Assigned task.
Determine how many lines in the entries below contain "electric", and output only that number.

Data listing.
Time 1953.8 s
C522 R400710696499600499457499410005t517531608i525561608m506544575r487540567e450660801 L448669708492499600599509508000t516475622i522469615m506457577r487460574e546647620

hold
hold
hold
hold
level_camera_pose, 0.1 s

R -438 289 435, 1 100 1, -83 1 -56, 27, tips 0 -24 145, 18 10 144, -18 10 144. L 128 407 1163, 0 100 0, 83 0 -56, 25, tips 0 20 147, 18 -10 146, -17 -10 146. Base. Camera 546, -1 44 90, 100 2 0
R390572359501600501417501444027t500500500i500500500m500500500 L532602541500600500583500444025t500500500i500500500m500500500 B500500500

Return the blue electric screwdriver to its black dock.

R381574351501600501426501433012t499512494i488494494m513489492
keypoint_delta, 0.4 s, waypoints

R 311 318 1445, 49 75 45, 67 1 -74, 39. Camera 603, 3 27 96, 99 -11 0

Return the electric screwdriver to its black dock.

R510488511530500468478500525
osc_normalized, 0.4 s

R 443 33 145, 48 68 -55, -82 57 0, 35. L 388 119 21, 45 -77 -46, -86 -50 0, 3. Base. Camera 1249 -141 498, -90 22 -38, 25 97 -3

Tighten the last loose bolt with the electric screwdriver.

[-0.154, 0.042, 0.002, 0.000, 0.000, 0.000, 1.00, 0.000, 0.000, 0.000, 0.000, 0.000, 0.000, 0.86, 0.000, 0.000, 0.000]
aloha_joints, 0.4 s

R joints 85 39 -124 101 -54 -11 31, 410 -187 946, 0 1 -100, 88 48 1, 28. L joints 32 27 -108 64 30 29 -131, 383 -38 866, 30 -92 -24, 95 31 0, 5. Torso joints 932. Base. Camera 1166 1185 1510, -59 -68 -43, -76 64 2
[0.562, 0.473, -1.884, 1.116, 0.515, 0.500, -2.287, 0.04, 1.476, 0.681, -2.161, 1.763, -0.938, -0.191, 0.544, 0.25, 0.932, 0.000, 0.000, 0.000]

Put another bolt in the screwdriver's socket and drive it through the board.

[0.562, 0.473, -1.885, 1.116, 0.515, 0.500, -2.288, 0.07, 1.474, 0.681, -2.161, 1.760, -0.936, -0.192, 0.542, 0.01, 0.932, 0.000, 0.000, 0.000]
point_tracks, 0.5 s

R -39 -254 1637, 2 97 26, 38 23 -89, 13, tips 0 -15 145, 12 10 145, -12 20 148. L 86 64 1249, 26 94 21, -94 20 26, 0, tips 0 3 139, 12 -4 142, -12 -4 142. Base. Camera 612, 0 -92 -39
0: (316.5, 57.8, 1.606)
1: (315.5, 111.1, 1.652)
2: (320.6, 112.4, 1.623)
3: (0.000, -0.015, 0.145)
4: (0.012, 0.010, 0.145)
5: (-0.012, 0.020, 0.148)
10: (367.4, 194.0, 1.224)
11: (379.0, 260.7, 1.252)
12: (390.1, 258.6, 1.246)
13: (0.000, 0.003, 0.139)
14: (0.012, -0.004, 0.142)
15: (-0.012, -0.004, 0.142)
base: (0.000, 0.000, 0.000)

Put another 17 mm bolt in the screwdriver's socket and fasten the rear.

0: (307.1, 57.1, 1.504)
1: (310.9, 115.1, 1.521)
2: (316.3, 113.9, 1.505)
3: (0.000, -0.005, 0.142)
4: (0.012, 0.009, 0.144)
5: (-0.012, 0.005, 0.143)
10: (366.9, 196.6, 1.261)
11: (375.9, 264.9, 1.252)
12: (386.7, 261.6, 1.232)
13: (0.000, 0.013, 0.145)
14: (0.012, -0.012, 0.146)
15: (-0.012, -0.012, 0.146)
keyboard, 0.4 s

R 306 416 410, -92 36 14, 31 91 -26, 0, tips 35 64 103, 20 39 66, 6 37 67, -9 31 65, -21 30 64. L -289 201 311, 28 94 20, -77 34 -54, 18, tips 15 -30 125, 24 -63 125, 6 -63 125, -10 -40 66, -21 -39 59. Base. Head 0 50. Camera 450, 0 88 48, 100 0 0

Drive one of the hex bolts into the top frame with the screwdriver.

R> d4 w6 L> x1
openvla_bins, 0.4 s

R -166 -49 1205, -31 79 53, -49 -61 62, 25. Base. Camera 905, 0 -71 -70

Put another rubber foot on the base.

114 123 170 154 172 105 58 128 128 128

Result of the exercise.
3